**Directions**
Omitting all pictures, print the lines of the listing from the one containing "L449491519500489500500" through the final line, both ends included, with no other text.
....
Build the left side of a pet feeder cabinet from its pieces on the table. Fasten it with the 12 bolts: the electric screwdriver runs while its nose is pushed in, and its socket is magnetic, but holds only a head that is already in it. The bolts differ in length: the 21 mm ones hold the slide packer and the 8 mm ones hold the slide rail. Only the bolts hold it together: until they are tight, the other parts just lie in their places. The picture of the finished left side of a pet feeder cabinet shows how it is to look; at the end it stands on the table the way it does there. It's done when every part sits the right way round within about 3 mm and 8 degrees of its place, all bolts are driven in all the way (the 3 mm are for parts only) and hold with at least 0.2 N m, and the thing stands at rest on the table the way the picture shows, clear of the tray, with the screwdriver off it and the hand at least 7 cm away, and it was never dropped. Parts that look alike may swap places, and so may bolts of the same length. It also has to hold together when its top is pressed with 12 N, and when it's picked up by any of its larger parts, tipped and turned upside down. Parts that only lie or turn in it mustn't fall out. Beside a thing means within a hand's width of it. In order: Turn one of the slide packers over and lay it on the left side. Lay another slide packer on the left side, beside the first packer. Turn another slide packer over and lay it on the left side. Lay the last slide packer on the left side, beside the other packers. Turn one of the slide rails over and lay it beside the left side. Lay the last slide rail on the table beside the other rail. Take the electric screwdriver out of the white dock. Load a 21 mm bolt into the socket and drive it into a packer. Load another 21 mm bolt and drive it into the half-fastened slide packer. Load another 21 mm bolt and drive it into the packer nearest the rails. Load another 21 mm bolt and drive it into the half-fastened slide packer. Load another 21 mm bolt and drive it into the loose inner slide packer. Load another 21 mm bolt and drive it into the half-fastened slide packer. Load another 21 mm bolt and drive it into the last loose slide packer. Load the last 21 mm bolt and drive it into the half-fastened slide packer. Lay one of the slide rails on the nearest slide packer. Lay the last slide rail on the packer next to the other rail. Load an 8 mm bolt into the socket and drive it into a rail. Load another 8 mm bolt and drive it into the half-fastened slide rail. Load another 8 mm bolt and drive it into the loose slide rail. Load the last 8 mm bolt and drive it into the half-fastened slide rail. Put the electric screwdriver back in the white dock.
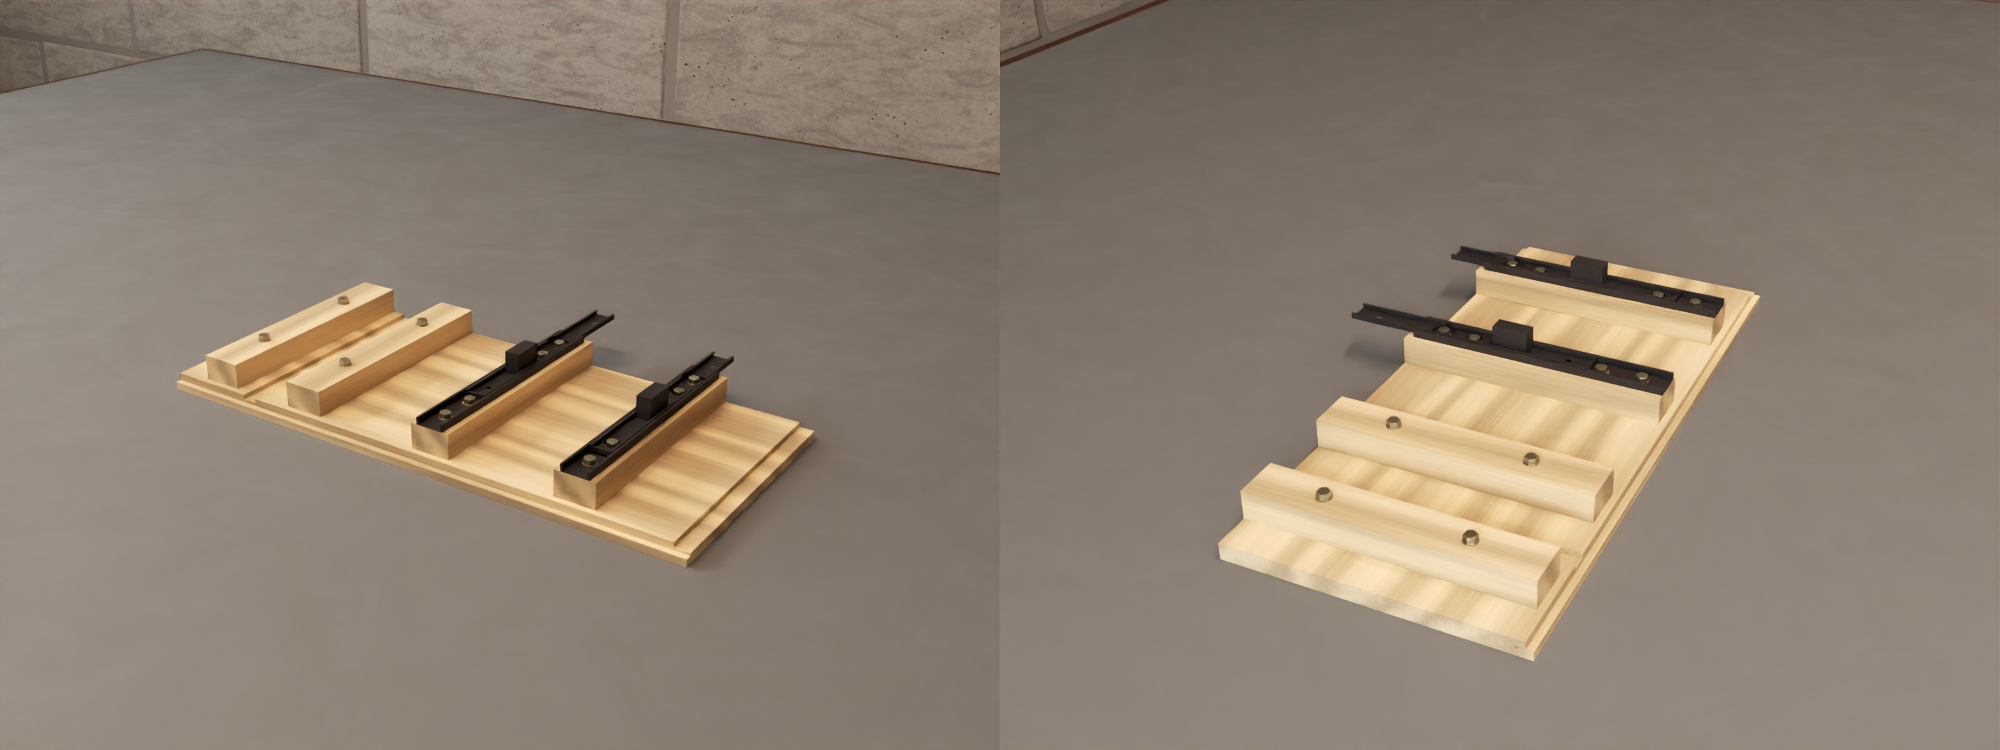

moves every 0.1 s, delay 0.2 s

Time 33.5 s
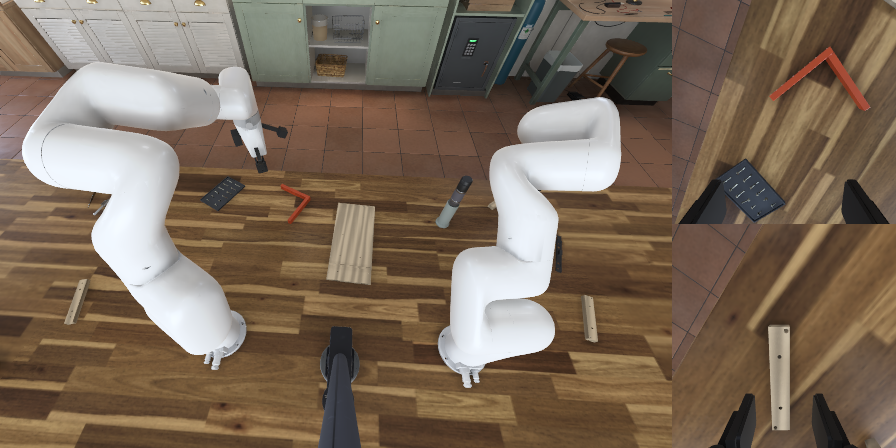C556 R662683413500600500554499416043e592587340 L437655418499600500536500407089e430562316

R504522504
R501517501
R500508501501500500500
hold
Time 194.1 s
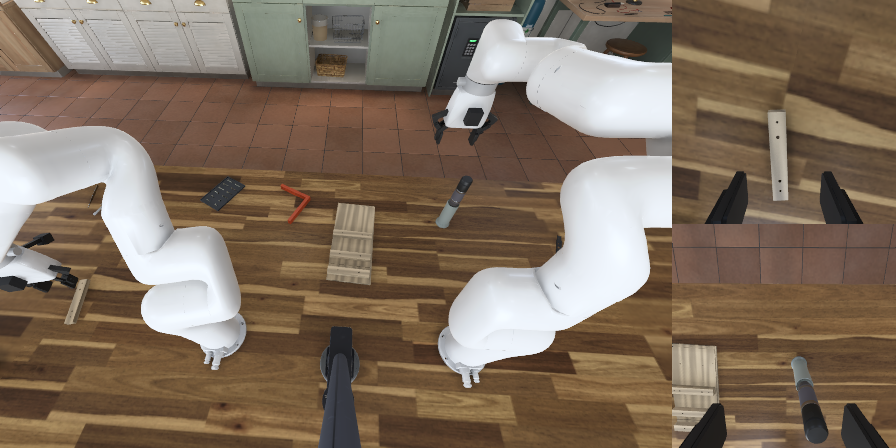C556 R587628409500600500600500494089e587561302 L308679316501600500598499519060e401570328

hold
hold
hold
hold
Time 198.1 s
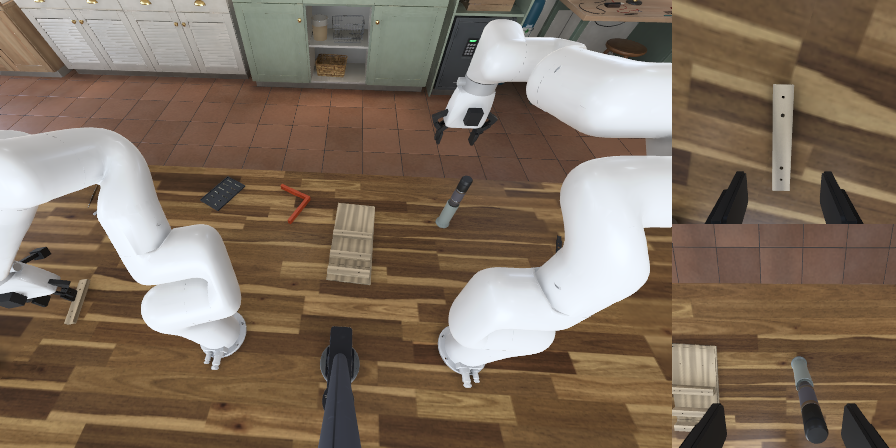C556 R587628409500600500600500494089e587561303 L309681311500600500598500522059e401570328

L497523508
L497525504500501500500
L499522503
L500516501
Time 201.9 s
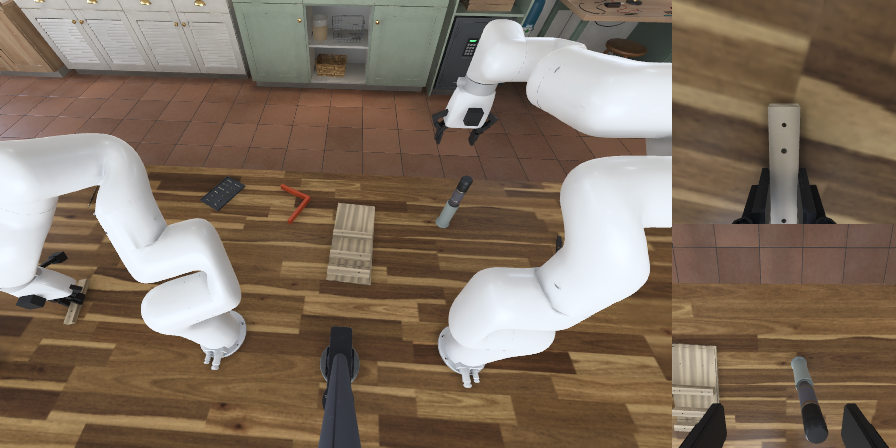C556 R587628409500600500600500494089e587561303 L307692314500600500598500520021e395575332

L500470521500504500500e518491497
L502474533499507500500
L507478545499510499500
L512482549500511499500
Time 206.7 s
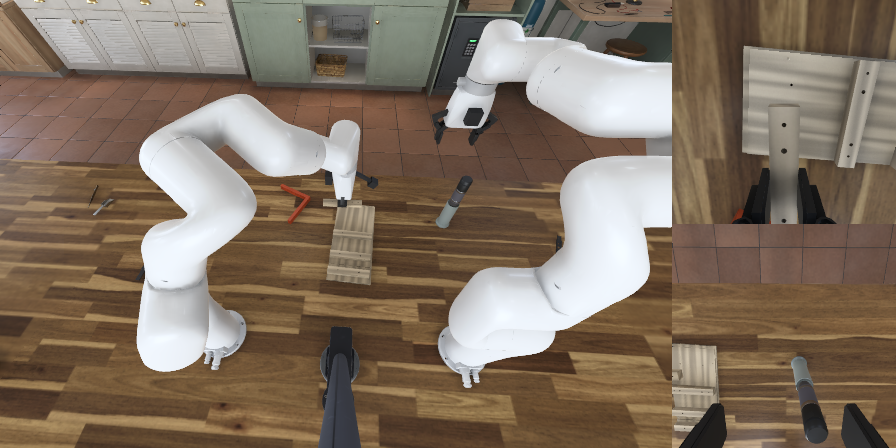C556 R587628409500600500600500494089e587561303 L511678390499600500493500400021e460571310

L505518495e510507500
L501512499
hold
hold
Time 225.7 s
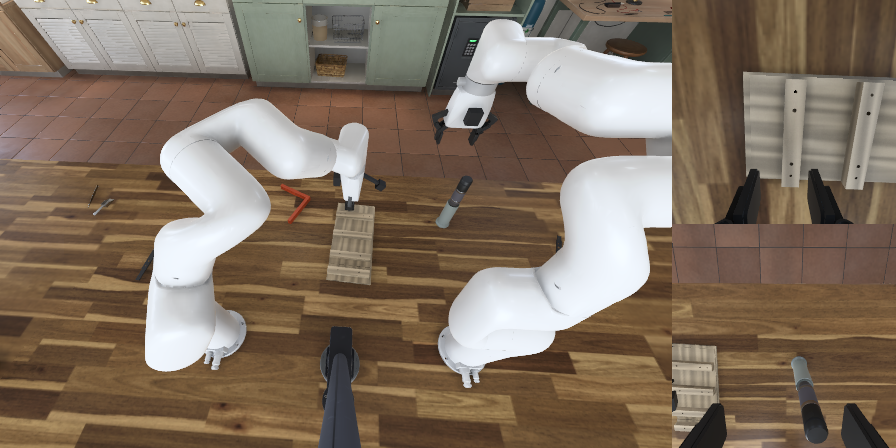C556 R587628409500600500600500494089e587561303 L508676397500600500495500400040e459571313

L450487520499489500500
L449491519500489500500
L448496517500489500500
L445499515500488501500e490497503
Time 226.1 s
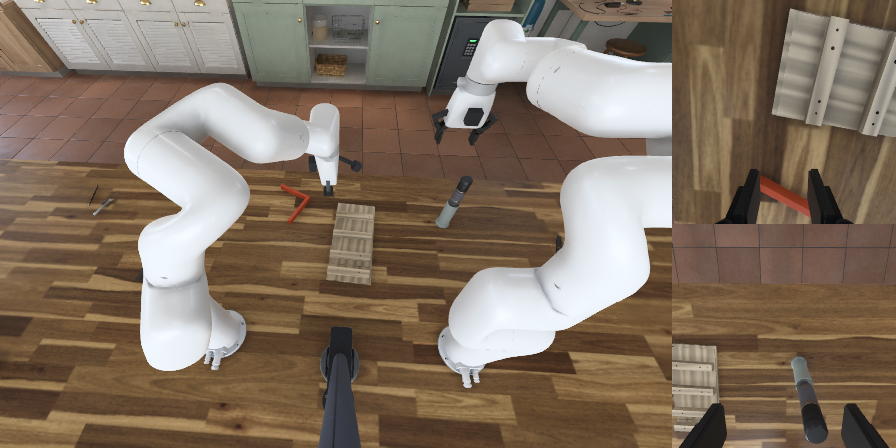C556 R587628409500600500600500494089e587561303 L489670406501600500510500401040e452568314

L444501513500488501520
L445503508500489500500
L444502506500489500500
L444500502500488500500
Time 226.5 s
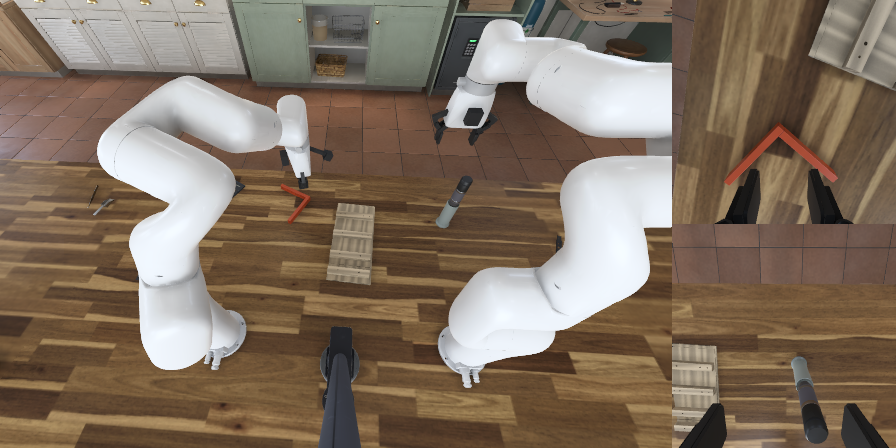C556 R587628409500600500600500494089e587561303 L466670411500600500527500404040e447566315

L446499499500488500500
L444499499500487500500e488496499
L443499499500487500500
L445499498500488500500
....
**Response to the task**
L449491519500489500500
L448496517500489500500
L445499515500488501500e490497503
Time 226.1 s
C556 R587628409500600500600500494089e587561303 L489670406501600500510500401040e452568314

L444501513500488501520
L445503508500489500500
L444502506500489500500
L444500502500488500500
Time 226.5 s
C556 R587628409500600500600500494089e587561303 L466670411500600500527500404040e447566315

L446499499500488500500
L444499499500487500500e488496499
L443499499500487500500
L445499498500488500500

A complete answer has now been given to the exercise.